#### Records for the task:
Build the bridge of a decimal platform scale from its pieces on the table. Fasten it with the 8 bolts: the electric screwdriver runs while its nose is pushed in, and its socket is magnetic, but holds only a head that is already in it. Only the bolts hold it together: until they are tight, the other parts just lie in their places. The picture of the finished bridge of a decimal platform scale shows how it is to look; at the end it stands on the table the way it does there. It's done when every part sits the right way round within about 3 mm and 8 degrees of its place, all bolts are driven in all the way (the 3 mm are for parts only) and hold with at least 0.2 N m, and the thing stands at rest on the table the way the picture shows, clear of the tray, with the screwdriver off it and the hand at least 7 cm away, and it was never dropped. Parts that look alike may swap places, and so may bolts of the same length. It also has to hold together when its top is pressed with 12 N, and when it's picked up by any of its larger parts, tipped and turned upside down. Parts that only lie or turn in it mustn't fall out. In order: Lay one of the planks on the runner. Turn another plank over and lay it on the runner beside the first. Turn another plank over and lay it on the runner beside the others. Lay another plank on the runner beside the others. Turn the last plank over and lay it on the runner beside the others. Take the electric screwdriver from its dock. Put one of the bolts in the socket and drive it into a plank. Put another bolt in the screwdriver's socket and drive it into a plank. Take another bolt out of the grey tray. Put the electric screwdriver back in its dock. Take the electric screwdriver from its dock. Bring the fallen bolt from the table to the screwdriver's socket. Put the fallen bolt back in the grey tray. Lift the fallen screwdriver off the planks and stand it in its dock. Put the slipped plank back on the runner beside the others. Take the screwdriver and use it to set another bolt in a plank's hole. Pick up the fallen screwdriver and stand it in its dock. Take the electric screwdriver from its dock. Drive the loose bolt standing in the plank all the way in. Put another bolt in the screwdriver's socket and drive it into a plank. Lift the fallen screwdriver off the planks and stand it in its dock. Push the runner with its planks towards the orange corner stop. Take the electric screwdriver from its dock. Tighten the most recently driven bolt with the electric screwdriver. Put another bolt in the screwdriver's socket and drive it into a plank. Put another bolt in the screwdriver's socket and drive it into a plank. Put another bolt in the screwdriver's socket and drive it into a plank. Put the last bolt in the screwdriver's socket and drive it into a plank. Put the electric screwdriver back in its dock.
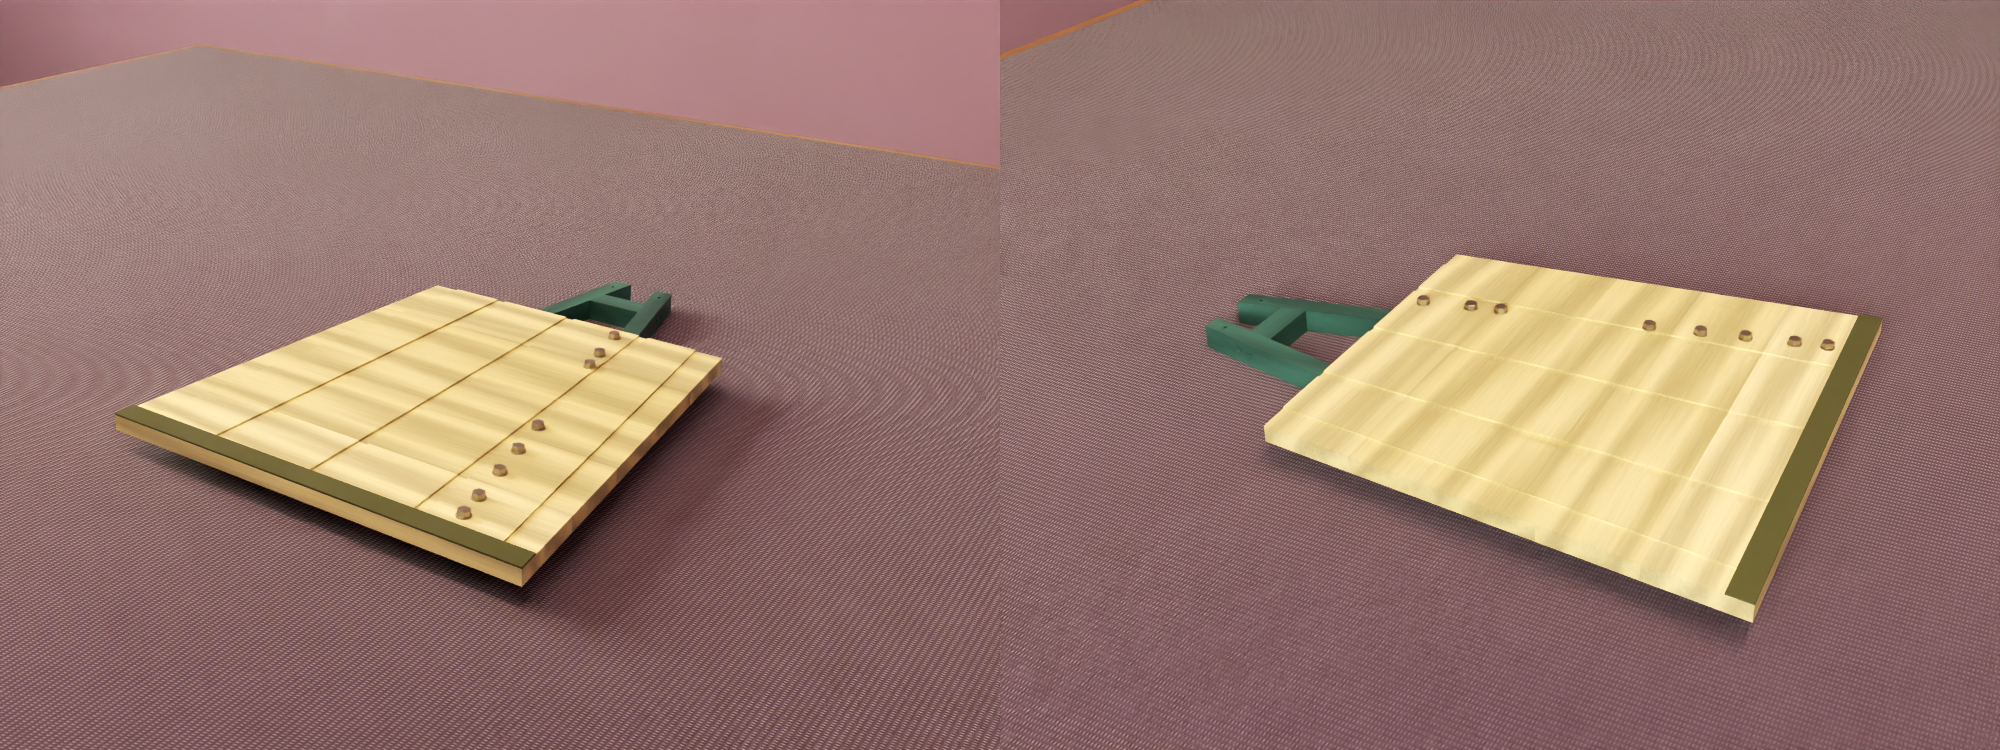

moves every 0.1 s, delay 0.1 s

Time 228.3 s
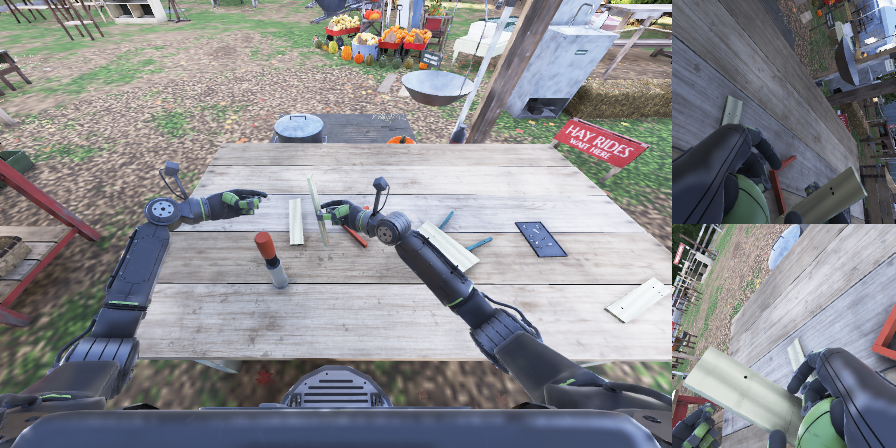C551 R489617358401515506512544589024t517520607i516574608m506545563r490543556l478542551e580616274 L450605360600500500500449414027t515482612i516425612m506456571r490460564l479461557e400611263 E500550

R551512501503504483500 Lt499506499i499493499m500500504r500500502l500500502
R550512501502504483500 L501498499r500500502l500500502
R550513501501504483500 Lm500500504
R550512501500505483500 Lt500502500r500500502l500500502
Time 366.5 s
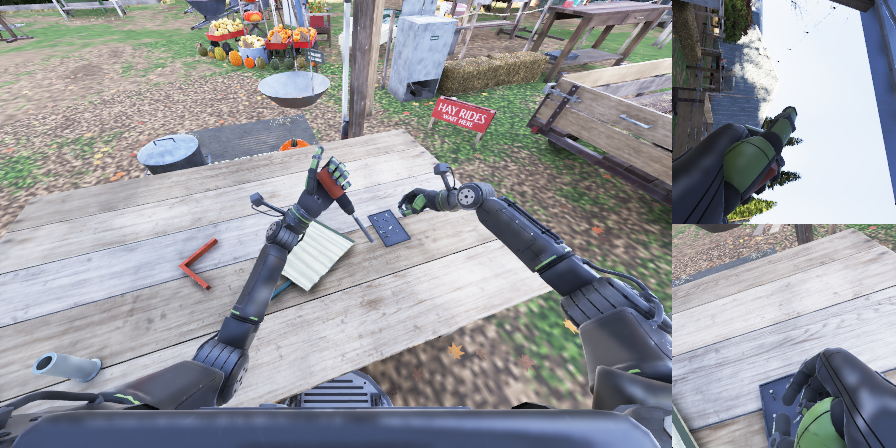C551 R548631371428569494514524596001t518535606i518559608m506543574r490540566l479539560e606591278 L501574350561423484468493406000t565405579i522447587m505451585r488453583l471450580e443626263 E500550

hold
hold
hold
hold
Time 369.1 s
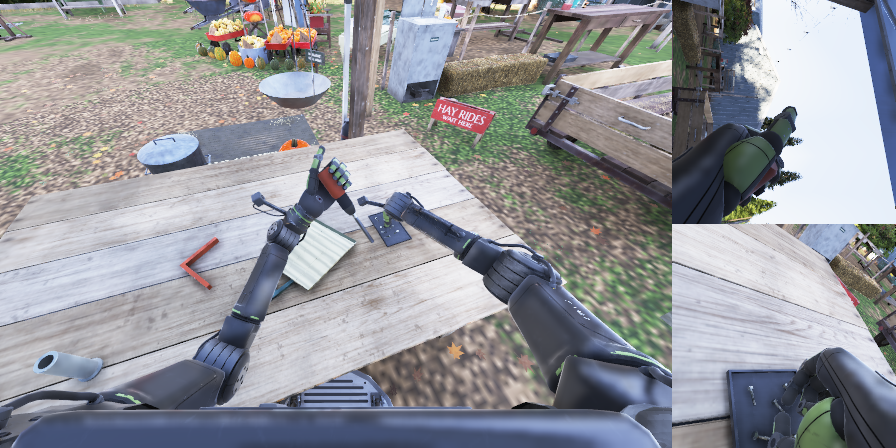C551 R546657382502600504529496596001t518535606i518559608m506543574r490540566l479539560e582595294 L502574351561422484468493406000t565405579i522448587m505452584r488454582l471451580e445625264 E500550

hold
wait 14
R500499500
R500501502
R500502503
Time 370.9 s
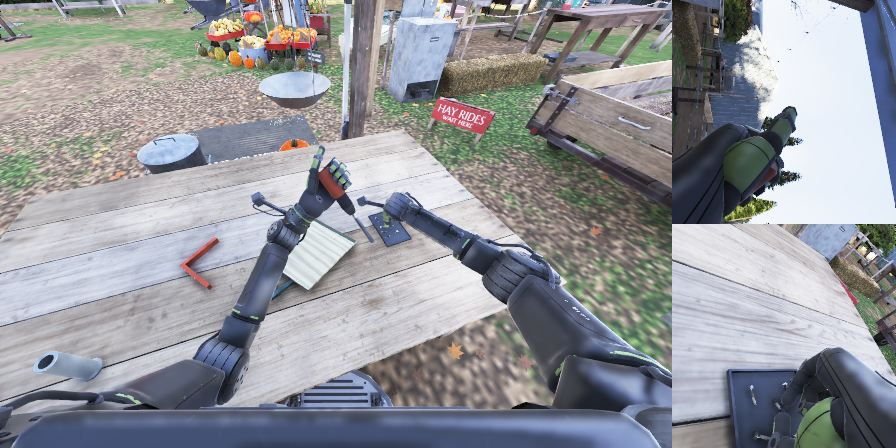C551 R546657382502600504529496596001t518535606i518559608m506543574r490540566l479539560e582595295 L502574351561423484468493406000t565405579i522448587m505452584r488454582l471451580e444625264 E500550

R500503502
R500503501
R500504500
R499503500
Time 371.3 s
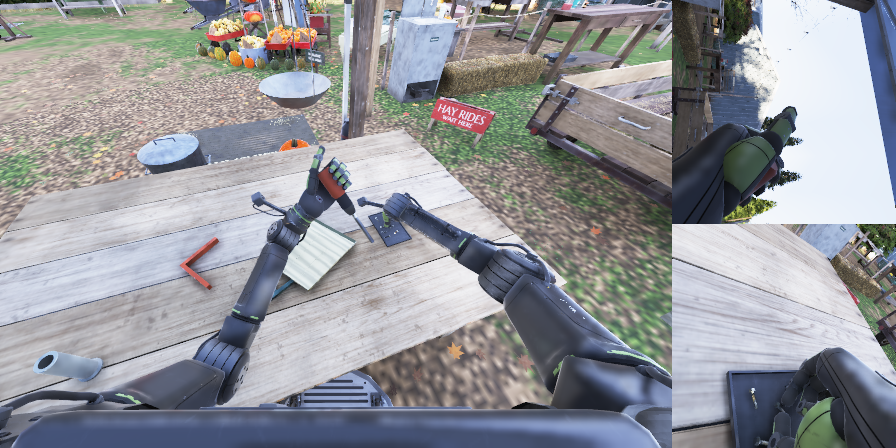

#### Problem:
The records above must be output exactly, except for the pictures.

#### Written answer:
Build the bridge of a decimal platform scale from its pieces on the table. Fasten it with the 8 bolts: the electric screwdriver runs while its nose is pushed in, and its socket is magnetic, but holds only a head that is already in it. Only the bolts hold it together: until they are tight, the other parts just lie in their places. The picture of the finished bridge of a decimal platform scale shows how it is to look; at the end it stands on the table the way it does there. It's done when every part sits the right way round within about 3 mm and 8 degrees of its place, all bolts are driven in all the way (the 3 mm are for parts only) and hold with at least 0.2 N m, and the thing stands at rest on the table the way the picture shows, clear of the tray, with the screwdriver off it and the hand at least 7 cm away, and it was never dropped. Parts that look alike may swap places, and so may bolts of the same length. It also has to hold together when its top is pressed with 12 N, and when it's picked up by any of its larger parts, tipped and turned upside down. Parts that only lie or turn in it mustn't fall out. In order: Lay one of the planks on the runner. Turn another plank over and lay it on the runner beside the first. Turn another plank over and lay it on the runner beside the others. Lay another plank on the runner beside the others. Turn the last plank over and lay it on the runner beside the others. Take the electric screwdriver from its dock. Put one of the bolts in the socket and drive it into a plank. Put another bolt in the screwdriver's socket and drive it into a plank. Take another bolt out of the grey tray. Put the electric screwdriver back in its dock. Take the electric screwdriver from its dock. Bring the fallen bolt from the table to the screwdriver's socket. Put the fallen bolt back in the grey tray. Lift the fallen screwdriver off the planks and stand it in its dock. Put the slipped plank back on the runner beside the others. Take the screwdriver and use it to set another bolt in a plank's hole. Pick up the fallen screwdriver and stand it in its dock. Take the electric screwdriver from its dock. Drive the loose bolt standing in the plank all the way in. Put another bolt in the screwdriver's socket and drive it into a plank. Lift the fallen screwdriver off the planks and stand it in its dock. Push the runner with its planks towards the orange corner stop. Take the electric screwdriver from its dock. Tighten the most recently driven bolt with the electric screwdriver. Put another bolt in the screwdriver's socket and drive it into a plank. Put another bolt in the screwdriver's socket and drive it into a plank. Put another bolt in the screwdriver's socket and drive it into a plank. Put the last bolt in the screwdriver's socket and drive it into a plank. Put the electric screwdriver back in its dock.

moves every 0.1 s, delay 0.1 s

Time 228.3 s
C551 R489617358401515506512544589024t517520607i516574608m506545563r490543556l478542551e580616274 L450605360600500500500449414027t515482612i516425612m506456571r490460564l479461557e400611263 E500550

R551512501503504483500 Lt499506499i499493499m500500504r500500502l500500502
R550512501502504483500 L501498499r500500502l500500502
R550513501501504483500 Lm500500504
R550512501500505483500 Lt500502500r500500502l500500502
Time 366.5 s
C551 R548631371428569494514524596001t518535606i518559608m506543574r490540566l479539560e606591278 L501574350561423484468493406000t565405579i522447587m505451585r488453583l471450580e443626263 E500550

hold
hold
hold
hold
Time 369.1 s
C551 R546657382502600504529496596001t518535606i518559608m506543574r490540566l479539560e582595294 L502574351561422484468493406000t565405579i522448587m505452584r488454582l471451580e445625264 E500550

hold
wait 14
R500499500
R500501502
R500502503
Time 370.9 s
C551 R546657382502600504529496596001t518535606i518559608m506543574r490540566l479539560e582595295 L502574351561423484468493406000t565405579i522448587m505452584r488454582l471451580e444625264 E500550

R500503502
R500503501
R500504500
R499503500
Time 371.3 s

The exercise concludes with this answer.